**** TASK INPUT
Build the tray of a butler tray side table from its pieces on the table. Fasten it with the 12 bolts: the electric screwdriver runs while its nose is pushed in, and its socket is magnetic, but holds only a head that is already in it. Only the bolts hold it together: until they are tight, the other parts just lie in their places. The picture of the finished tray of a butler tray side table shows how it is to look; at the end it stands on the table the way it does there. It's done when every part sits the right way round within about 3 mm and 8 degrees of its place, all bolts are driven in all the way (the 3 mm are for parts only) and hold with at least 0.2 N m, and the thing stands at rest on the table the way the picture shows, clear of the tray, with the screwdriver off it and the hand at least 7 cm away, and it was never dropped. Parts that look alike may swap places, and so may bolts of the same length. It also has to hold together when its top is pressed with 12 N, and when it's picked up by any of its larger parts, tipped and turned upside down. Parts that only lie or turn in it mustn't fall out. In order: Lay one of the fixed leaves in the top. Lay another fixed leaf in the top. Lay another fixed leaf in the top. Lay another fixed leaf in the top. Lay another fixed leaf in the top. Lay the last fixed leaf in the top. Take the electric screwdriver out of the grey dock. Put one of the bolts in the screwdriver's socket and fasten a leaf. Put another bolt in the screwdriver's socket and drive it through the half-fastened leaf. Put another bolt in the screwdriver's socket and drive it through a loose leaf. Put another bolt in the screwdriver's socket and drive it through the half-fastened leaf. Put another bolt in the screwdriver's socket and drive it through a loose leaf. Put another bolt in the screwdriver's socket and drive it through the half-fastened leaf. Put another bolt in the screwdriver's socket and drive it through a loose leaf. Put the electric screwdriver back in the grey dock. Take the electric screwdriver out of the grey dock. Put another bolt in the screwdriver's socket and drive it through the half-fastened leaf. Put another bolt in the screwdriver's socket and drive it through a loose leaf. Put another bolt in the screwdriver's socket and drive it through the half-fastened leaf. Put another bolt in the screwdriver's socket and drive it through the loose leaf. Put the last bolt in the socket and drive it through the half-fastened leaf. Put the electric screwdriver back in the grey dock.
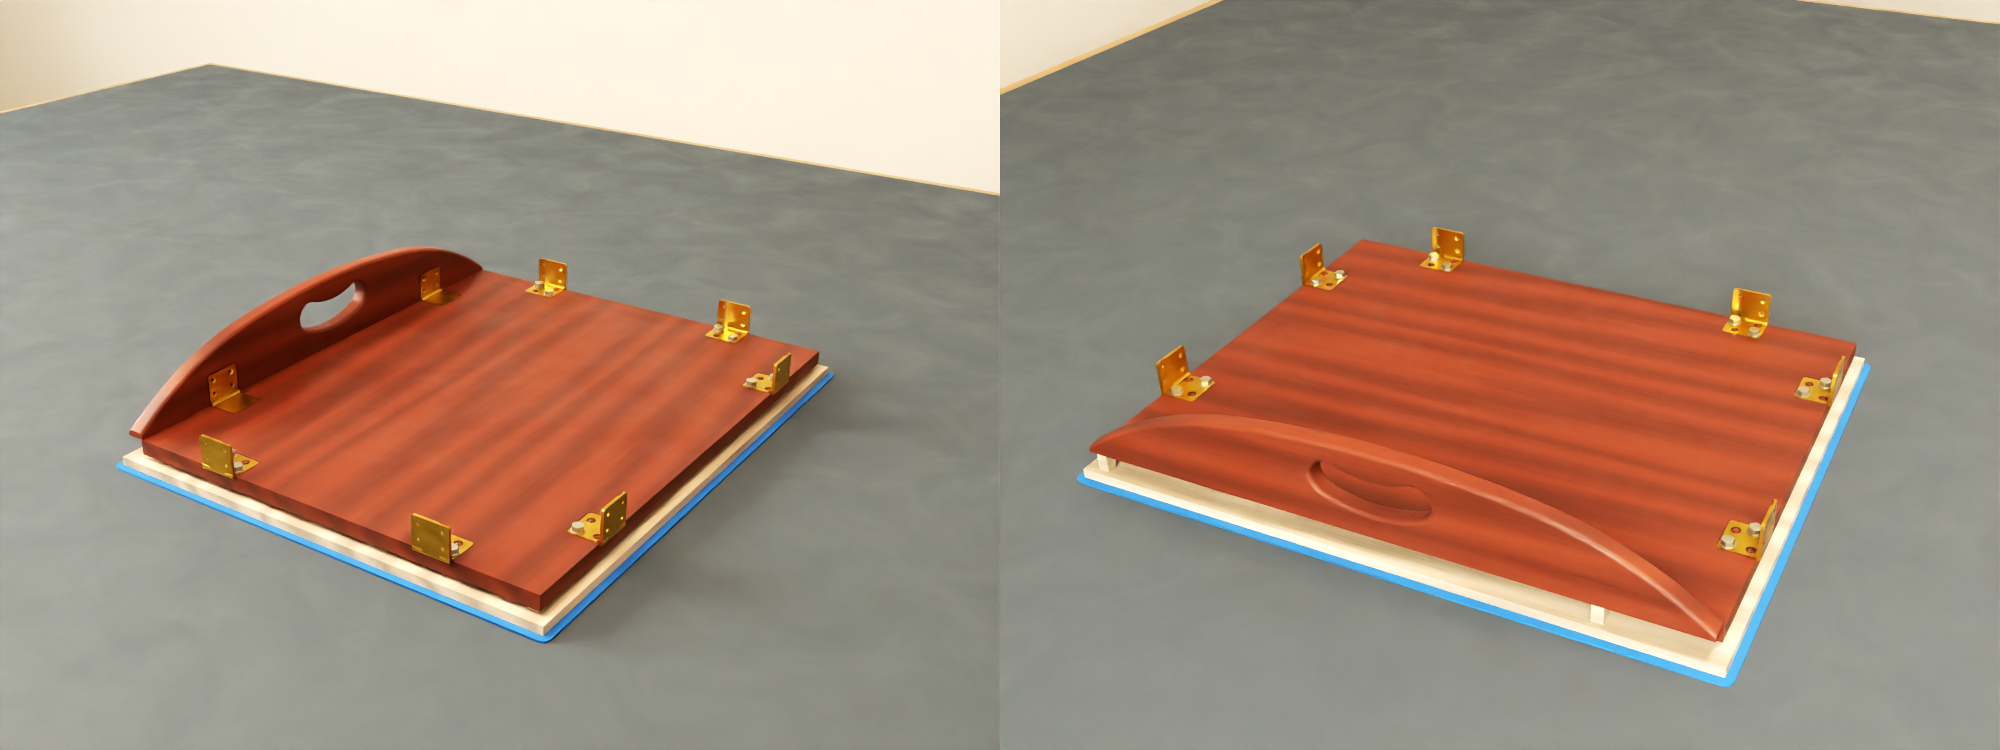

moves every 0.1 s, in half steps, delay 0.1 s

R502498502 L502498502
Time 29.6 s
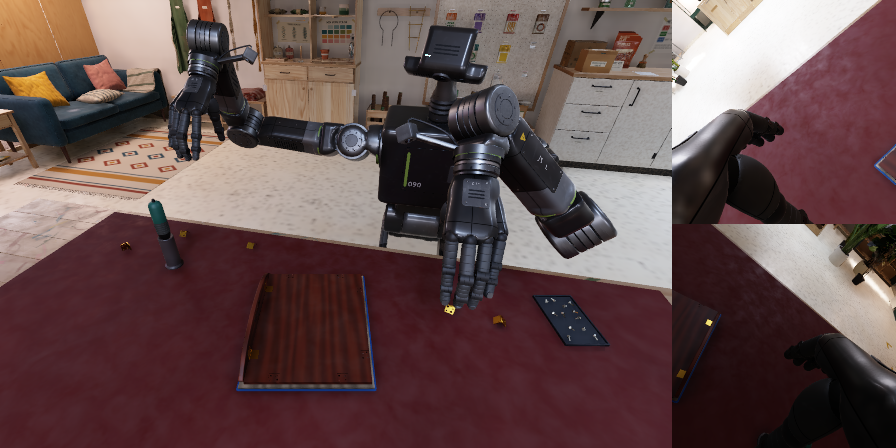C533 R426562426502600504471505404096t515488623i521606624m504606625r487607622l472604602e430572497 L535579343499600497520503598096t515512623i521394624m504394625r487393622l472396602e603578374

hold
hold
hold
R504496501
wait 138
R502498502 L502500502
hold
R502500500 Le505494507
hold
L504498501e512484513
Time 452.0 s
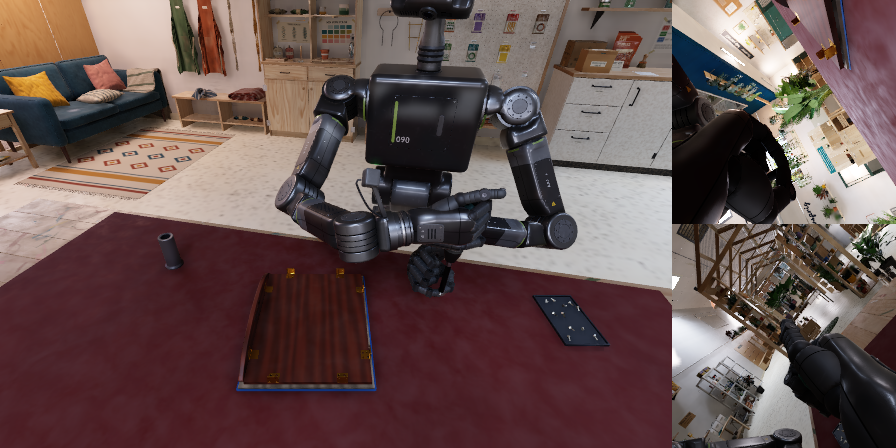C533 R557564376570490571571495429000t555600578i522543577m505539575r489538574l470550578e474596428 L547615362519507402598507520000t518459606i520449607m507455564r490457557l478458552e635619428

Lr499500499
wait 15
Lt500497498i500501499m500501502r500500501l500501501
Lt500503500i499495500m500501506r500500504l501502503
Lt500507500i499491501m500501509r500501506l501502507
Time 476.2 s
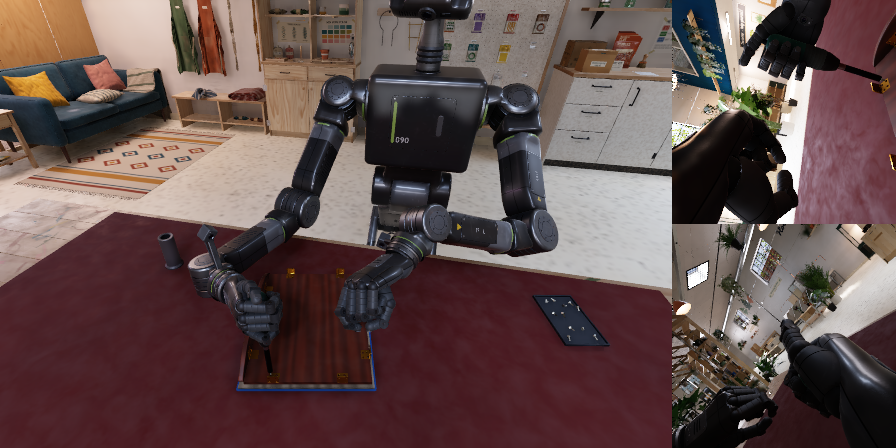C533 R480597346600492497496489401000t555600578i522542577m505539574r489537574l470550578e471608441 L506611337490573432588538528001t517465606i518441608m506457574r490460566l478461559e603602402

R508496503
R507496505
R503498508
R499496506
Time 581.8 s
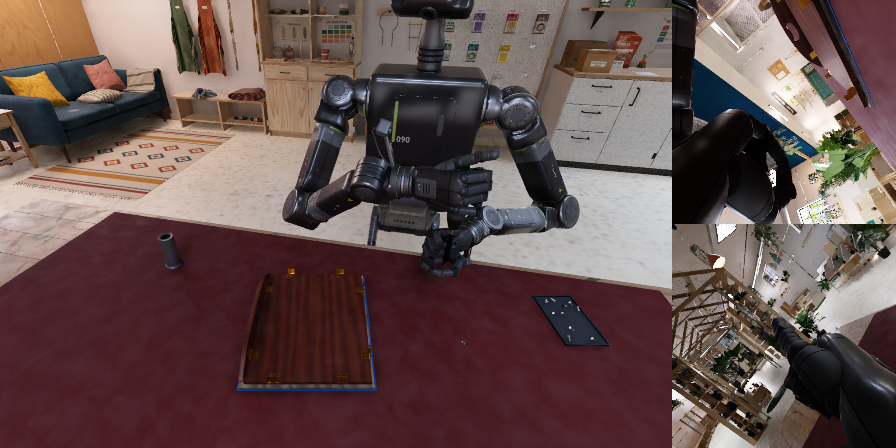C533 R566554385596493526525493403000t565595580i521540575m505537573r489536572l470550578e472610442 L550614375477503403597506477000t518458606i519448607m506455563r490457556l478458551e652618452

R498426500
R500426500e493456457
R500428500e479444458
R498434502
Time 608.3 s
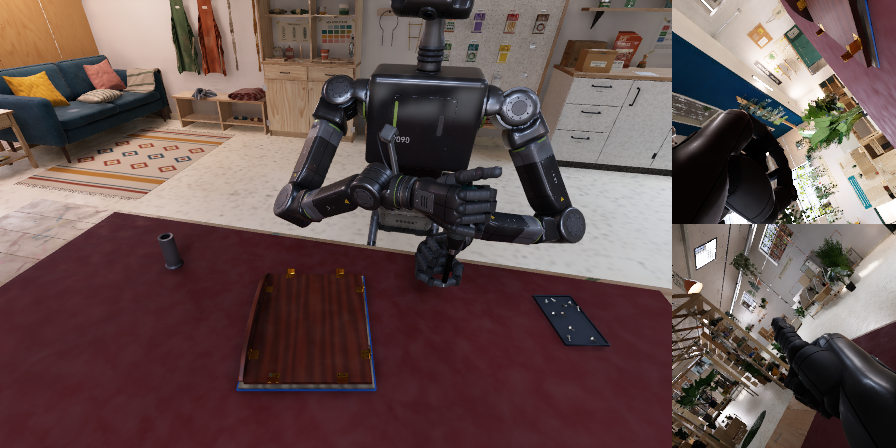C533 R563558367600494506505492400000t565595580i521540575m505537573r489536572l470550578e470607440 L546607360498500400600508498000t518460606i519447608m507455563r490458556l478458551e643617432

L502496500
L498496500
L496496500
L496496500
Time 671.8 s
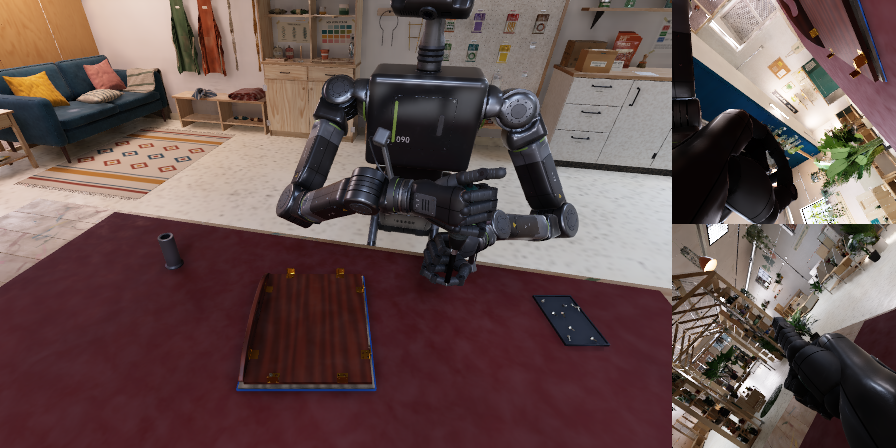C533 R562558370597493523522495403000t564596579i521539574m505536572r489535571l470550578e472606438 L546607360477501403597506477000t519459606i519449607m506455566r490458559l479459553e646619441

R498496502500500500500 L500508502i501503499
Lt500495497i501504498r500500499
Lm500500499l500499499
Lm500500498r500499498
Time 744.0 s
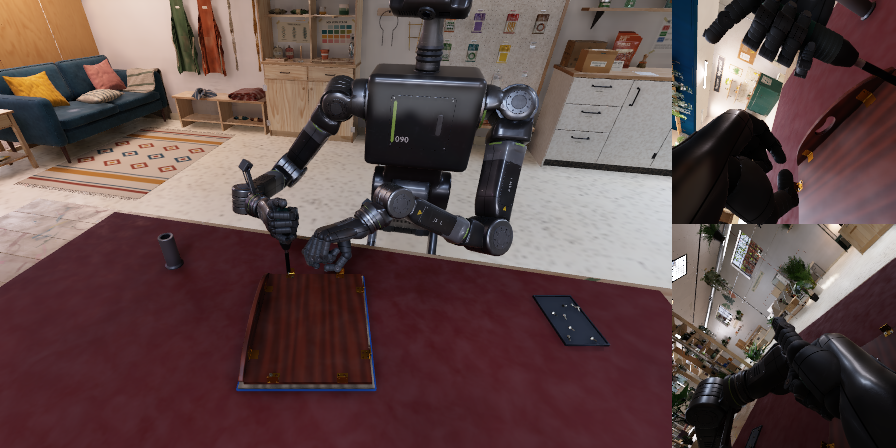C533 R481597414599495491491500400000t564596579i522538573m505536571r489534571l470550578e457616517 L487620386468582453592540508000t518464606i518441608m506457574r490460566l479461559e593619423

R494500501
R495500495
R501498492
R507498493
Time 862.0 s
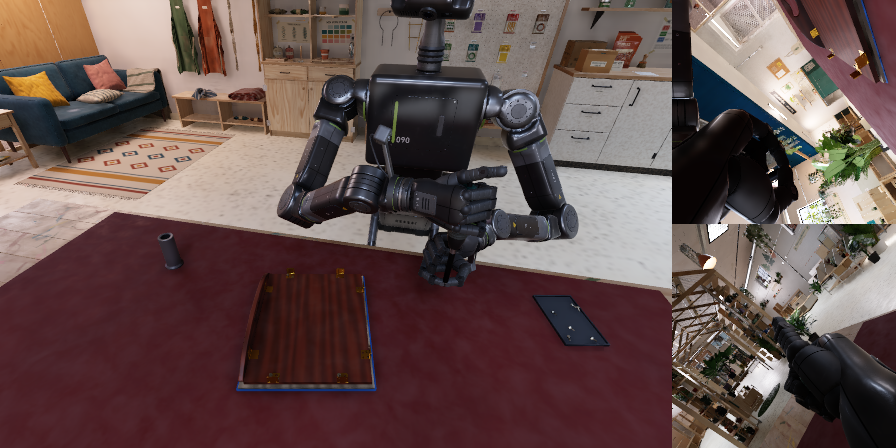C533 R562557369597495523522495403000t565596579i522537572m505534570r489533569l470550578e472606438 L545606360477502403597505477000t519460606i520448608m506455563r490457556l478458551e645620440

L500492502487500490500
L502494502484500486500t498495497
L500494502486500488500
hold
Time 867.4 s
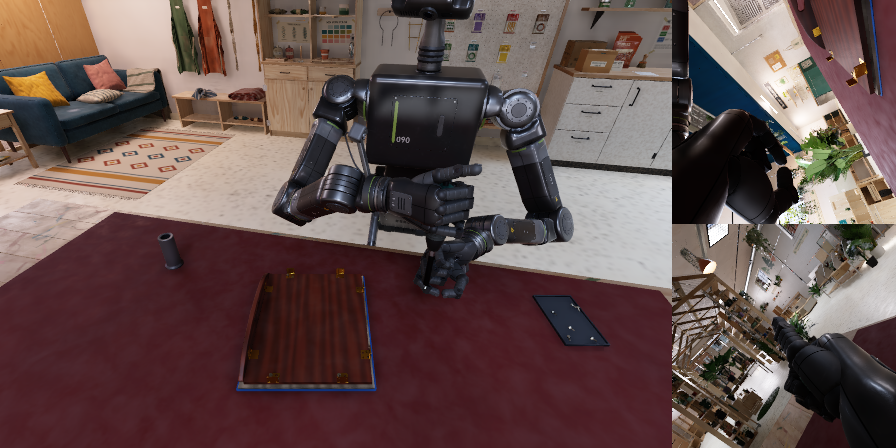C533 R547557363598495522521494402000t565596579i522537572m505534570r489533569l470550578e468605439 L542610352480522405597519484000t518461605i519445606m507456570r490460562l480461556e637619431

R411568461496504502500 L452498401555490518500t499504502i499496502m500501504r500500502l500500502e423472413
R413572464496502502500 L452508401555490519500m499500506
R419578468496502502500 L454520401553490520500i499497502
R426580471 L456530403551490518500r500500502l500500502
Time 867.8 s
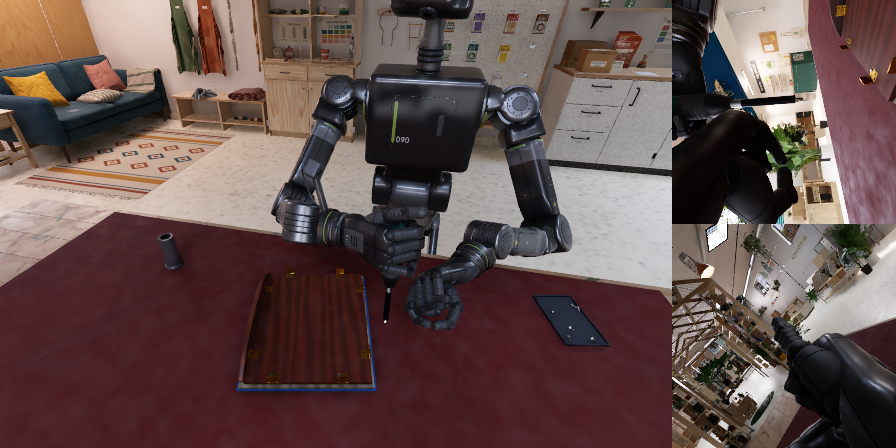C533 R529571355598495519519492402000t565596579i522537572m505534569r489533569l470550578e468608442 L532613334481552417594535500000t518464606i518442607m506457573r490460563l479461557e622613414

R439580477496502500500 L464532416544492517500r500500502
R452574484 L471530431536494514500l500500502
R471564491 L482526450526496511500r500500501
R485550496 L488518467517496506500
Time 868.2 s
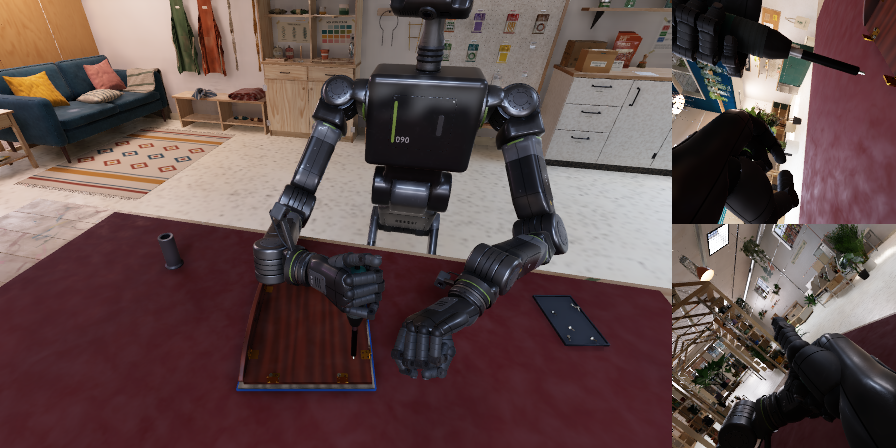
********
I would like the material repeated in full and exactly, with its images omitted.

Build the tray of a butler tray side table from its pieces on the table. Fasten it with the 12 bolts: the electric screwdriver runs while its nose is pushed in, and its socket is magnetic, but holds only a head that is already in it. Only the bolts hold it together: until they are tight, the other parts just lie in their places. The picture of the finished tray of a butler tray side table shows how it is to look; at the end it stands on the table the way it does there. It's done when every part sits the right way round within about 3 mm and 8 degrees of its place, all bolts are driven in all the way (the 3 mm are for parts only) and hold with at least 0.2 N m, and the thing stands at rest on the table the way the picture shows, clear of the tray, with the screwdriver off it and the hand at least 7 cm away, and it was never dropped. Parts that look alike may swap places, and so may bolts of the same length. It also has to hold together when its top is pressed with 12 N, and when it's picked up by any of its larger parts, tipped and turned upside down. Parts that only lie or turn in it mustn't fall out. In order: Lay one of the fixed leaves in the top. Lay another fixed leaf in the top. Lay another fixed leaf in the top. Lay another fixed leaf in the top. Lay another fixed leaf in the top. Lay the last fixed leaf in the top. Take the electric screwdriver out of the grey dock. Put one of the bolts in the screwdriver's socket and fasten a leaf. Put another bolt in the screwdriver's socket and drive it through the half-fastened leaf. Put another bolt in the screwdriver's socket and drive it through a loose leaf. Put another bolt in the screwdriver's socket and drive it through the half-fastened leaf. Put another bolt in the screwdriver's socket and drive it through a loose leaf. Put another bolt in the screwdriver's socket and drive it through the half-fastened leaf. Put another bolt in the screwdriver's socket and drive it through a loose leaf. Put the electric screwdriver back in the grey dock. Take the electric screwdriver out of the grey dock. Put another bolt in the screwdriver's socket and drive it through the half-fastened leaf. Put another bolt in the screwdriver's socket and drive it through a loose leaf. Put another bolt in the screwdriver's socket and drive it through the half-fastened leaf. Put another bolt in the screwdriver's socket and drive it through the loose leaf. Put the last bolt in the socket and drive it through the half-fastened leaf. Put the electric screwdriver back in the grey dock.

moves every 0.1 s, in half steps, delay 0.1 s

R502498502 L502498502
Time 29.6 s
C533 R426562426502600504471505404096t515488623i521606624m504606625r487607622l472604602e430572497 L535579343499600497520503598096t515512623i521394624m504394625r487393622l472396602e603578374

hold
hold
hold
R504496501
wait 138
R502498502 L502500502
hold
R502500500 Le505494507
hold
L504498501e512484513
Time 452.0 s
C533 R557564376570490571571495429000t555600578i522543577m505539575r489538574l470550578e474596428 L547615362519507402598507520000t518459606i520449607m507455564r490457557l478458552e635619428

Lr499500499
wait 15
Lt500497498i500501499m500501502r500500501l500501501
Lt500503500i499495500m500501506r500500504l501502503
Lt500507500i499491501m500501509r500501506l501502507
Time 476.2 s
C533 R480597346600492497496489401000t555600578i522542577m505539574r489537574l470550578e471608441 L506611337490573432588538528001t517465606i518441608m506457574r490460566l478461559e603602402

R508496503
R507496505
R503498508
R499496506
Time 581.8 s
C533 R566554385596493526525493403000t565595580i521540575m505537573r489536572l470550578e472610442 L550614375477503403597506477000t518458606i519448607m506455563r490457556l478458551e652618452

R498426500
R500426500e493456457
R500428500e479444458
R498434502
Time 608.3 s
C533 R563558367600494506505492400000t565595580i521540575m505537573r489536572l470550578e470607440 L546607360498500400600508498000t518460606i519447608m507455563r490458556l478458551e643617432

L502496500
L498496500
L496496500
L496496500
Time 671.8 s
C533 R562558370597493523522495403000t564596579i521539574m505536572r489535571l470550578e472606438 L546607360477501403597506477000t519459606i519449607m506455566r490458559l479459553e646619441

R498496502500500500500 L500508502i501503499
Lt500495497i501504498r500500499
Lm500500499l500499499
Lm500500498r500499498
Time 744.0 s
C533 R481597414599495491491500400000t564596579i522538573m505536571r489534571l470550578e457616517 L487620386468582453592540508000t518464606i518441608m506457574r490460566l479461559e593619423

R494500501
R495500495
R501498492
R507498493
Time 862.0 s
C533 R562557369597495523522495403000t565596579i522537572m505534570r489533569l470550578e472606438 L545606360477502403597505477000t519460606i520448608m506455563r490457556l478458551e645620440

L500492502487500490500
L502494502484500486500t498495497
L500494502486500488500
hold
Time 867.4 s
C533 R547557363598495522521494402000t565596579i522537572m505534570r489533569l470550578e468605439 L542610352480522405597519484000t518461605i519445606m507456570r490460562l480461556e637619431

R411568461496504502500 L452498401555490518500t499504502i499496502m500501504r500500502l500500502e423472413
R413572464496502502500 L452508401555490519500m499500506
R419578468496502502500 L454520401553490520500i499497502
R426580471 L456530403551490518500r500500502l500500502
Time 867.8 s
C533 R529571355598495519519492402000t565596579i522537572m505534569r489533569l470550578e468608442 L532613334481552417594535500000t518464606i518442607m506457573r490460563l479461557e622613414

R439580477496502500500 L464532416544492517500r500500502
R452574484 L471530431536494514500l500500502
R471564491 L482526450526496511500r500500501
R485550496 L488518467517496506500
Time 868.2 s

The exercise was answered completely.